First, let’s talk about what’s at stake and why you should care. As alluded to, most network downtime is caused by human error. In fact, studies confirm that 80% of the incidents resulting in network downtime can be traced back to someone making a mistake. Eliminate the mistakes, and your network becomes all the more stable.

But why get uptight about a little network downtime? You could think of it this way: 60 minutes or less could save you $100K or more! But there is more to it than that. You also need to consider the adverse impact that network downtime will have on mission objectives. Unlike the commercial sector, when a defense network fails in the public sector, the result could put people at risk or even cost lives.

Studies examining the impact of network downtime also confirm that each hour of network downtime costs an organization $100K to $300K in direct and indirect costs. These expenses rise from regulatory and service-level agreement (SLA) non-compliance, mission risk, damage to reputation, and lost revenue, data, and productivity. These costs are very real and adversely affect mission and financial results.

Most organizations have SLAs that they strive to meet.

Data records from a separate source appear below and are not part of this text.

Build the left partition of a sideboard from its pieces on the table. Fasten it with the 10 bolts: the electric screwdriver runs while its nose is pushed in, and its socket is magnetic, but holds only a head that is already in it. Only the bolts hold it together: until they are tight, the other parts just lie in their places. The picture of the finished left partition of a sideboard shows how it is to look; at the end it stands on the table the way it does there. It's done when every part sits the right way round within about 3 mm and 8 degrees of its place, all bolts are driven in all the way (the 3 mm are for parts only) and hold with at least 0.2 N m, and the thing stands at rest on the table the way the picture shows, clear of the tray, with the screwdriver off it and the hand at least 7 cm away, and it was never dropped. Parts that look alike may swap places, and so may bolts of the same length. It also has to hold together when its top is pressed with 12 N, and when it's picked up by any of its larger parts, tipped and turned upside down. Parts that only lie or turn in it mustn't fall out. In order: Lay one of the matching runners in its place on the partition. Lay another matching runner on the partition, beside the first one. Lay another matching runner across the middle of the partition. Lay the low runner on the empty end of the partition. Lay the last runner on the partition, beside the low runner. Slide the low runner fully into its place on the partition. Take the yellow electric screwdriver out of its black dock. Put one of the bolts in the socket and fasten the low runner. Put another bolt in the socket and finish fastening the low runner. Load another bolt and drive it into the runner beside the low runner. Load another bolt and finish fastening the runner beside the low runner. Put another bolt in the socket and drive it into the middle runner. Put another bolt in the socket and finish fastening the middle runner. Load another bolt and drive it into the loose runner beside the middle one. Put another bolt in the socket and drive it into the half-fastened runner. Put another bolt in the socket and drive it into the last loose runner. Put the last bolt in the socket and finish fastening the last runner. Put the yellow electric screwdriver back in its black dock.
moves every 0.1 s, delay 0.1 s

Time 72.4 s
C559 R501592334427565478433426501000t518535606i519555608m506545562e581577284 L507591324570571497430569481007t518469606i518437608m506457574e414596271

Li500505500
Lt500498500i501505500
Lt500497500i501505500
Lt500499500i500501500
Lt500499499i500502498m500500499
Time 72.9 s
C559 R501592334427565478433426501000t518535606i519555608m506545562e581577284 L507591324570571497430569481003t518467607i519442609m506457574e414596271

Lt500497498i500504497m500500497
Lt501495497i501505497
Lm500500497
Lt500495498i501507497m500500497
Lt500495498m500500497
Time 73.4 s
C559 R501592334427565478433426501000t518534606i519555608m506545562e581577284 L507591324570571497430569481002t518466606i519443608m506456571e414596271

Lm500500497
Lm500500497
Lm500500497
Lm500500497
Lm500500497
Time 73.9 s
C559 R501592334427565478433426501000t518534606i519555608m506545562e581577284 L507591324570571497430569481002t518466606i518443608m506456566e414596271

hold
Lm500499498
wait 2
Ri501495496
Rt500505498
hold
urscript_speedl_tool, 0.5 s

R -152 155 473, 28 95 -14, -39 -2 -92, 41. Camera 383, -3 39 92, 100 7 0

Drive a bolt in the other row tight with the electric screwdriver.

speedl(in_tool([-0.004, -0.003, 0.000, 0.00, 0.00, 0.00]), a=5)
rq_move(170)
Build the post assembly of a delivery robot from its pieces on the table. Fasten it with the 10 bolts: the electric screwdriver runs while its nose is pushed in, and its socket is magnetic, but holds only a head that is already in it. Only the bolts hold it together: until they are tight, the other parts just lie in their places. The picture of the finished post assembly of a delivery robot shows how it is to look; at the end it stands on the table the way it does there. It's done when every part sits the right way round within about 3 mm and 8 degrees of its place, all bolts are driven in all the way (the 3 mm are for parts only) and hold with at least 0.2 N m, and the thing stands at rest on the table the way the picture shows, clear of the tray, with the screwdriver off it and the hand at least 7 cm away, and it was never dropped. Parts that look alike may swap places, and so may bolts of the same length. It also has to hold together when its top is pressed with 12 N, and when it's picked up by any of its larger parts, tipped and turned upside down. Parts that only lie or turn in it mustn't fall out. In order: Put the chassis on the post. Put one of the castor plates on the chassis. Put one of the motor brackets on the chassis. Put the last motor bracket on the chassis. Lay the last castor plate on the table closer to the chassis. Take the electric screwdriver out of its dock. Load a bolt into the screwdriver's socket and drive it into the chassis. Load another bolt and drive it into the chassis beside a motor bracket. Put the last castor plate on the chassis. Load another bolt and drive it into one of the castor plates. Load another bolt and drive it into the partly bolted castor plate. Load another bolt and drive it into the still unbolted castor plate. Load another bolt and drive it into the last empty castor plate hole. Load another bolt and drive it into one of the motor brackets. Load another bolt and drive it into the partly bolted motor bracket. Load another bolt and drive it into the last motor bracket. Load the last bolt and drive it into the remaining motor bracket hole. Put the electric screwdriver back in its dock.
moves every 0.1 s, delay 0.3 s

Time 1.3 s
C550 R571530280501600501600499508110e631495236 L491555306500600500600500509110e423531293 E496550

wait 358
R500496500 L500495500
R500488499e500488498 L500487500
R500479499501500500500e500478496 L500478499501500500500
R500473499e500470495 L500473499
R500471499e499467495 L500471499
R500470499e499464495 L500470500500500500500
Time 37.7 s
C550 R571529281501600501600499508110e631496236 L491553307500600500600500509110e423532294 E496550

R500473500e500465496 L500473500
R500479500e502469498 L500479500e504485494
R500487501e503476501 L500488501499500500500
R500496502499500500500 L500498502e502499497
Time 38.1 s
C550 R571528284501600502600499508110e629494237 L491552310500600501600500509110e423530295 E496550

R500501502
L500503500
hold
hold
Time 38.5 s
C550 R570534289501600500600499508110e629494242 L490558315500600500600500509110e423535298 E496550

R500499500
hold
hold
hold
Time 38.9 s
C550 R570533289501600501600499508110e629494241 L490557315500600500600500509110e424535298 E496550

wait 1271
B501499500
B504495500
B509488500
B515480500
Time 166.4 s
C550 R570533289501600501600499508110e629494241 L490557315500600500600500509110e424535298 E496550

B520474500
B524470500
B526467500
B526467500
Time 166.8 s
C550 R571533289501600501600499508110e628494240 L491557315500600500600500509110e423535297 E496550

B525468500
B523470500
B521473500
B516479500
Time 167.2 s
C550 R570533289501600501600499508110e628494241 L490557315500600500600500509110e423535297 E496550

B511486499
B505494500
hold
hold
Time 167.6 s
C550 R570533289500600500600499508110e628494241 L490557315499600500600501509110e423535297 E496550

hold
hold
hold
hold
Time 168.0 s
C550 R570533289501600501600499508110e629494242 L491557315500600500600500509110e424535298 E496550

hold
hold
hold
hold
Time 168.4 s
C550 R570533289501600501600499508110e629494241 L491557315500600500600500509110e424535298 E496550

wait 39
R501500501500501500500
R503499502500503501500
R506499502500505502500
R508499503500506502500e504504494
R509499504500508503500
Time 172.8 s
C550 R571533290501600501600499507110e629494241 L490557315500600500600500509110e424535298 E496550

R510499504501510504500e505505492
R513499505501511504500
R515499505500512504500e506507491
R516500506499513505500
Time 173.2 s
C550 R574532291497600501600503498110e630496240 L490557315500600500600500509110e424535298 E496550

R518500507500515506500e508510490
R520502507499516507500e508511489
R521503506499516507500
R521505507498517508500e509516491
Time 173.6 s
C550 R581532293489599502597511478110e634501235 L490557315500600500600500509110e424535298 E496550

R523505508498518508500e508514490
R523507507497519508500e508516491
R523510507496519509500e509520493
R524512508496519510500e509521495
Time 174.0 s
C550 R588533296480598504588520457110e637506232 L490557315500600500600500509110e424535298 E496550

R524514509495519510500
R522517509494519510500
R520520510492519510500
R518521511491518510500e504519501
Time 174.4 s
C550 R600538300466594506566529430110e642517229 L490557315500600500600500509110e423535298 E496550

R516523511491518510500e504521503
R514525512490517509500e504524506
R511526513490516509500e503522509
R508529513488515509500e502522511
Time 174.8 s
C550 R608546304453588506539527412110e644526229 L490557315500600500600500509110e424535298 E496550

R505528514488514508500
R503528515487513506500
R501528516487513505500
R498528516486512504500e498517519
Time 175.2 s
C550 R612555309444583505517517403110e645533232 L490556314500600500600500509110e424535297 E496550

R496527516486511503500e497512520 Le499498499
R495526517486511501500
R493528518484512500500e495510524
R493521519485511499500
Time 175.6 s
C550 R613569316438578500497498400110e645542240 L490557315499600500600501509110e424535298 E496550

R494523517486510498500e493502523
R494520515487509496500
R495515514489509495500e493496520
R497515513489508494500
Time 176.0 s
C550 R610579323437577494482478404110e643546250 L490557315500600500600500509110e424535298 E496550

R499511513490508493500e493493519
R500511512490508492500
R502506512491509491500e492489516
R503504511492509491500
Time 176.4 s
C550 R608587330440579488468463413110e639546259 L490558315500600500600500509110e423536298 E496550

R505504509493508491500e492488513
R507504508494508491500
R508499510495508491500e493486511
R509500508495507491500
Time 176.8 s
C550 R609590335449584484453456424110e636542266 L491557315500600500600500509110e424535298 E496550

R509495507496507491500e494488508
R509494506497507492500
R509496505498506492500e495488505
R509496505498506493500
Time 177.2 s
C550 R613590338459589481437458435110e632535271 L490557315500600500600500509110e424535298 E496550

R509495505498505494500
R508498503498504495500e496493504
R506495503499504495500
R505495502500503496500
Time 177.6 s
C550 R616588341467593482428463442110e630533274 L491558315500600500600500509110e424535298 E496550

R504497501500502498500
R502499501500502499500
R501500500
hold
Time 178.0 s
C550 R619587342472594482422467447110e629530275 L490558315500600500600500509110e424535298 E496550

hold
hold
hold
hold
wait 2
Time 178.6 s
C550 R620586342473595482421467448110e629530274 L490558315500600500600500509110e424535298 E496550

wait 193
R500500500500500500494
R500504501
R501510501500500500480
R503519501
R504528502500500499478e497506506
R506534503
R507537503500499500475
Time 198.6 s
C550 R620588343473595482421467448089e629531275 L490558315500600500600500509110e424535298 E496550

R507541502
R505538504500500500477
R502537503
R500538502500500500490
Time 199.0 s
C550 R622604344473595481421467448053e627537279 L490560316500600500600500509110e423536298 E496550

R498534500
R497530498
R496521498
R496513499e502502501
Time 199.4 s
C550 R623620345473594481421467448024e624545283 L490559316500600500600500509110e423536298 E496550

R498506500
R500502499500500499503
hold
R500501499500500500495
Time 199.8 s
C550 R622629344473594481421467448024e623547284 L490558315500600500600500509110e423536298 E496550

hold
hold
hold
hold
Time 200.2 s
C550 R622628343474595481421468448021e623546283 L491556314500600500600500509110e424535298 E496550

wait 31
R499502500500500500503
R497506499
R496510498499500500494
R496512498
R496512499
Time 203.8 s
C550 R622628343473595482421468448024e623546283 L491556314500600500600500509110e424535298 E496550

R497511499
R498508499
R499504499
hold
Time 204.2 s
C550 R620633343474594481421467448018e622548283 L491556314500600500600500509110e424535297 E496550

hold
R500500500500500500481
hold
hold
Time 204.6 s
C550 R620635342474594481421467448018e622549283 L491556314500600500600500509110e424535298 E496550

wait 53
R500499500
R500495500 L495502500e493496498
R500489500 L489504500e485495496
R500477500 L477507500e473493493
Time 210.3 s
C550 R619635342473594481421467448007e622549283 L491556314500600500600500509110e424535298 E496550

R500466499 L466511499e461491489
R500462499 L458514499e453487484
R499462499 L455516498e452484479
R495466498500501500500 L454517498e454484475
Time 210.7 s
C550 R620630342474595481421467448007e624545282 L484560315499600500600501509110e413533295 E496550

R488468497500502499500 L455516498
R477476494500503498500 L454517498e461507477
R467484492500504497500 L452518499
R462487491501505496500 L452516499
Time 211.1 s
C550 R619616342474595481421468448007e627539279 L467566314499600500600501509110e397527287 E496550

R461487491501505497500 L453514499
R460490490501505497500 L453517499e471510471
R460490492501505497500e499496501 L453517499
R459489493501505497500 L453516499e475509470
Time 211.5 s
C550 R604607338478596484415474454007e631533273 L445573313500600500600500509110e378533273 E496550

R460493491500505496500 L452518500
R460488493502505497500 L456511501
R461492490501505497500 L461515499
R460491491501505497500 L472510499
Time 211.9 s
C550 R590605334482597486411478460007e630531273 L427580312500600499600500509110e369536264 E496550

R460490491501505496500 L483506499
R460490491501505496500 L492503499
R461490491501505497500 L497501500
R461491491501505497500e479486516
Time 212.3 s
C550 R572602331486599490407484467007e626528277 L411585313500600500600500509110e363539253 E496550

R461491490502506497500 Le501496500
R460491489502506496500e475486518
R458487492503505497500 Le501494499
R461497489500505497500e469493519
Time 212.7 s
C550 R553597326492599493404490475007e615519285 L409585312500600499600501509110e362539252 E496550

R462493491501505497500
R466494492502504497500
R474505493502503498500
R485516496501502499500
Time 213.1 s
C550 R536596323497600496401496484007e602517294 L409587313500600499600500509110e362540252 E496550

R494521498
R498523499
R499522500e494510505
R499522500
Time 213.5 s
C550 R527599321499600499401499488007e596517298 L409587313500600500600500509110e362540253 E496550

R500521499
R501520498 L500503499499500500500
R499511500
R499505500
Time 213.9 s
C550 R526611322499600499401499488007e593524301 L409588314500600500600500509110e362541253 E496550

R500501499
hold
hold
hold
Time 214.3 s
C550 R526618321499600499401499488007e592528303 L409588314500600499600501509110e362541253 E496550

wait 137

If you have an average 99.9% (or “three nines”) network uptime, you experience about nine hours of downtime each year at a conservative cost of nearly $900K.

If you could improve network uptime by 80% (or 99.76% by simply eliminating human error), this would eliminate almost six hours of downtime. And not only yield conservative savings of $600K, but also vastly improve mission success and reduce loss. So, from this discussion it should be apparent that there is strong motivation for improving network uptime.

The Complexity of Network Configuration

Why is network configuration so prone to error? Think of it as the equivalent of a high-tech perfect storm. You have complex networks consisting of hundreds or even thousands of routers and switches. These devices vary widely in capability, age, and vendor. Each device must be expertly configured as a single entity using an instruction set consisting of tens to hundreds of command statements.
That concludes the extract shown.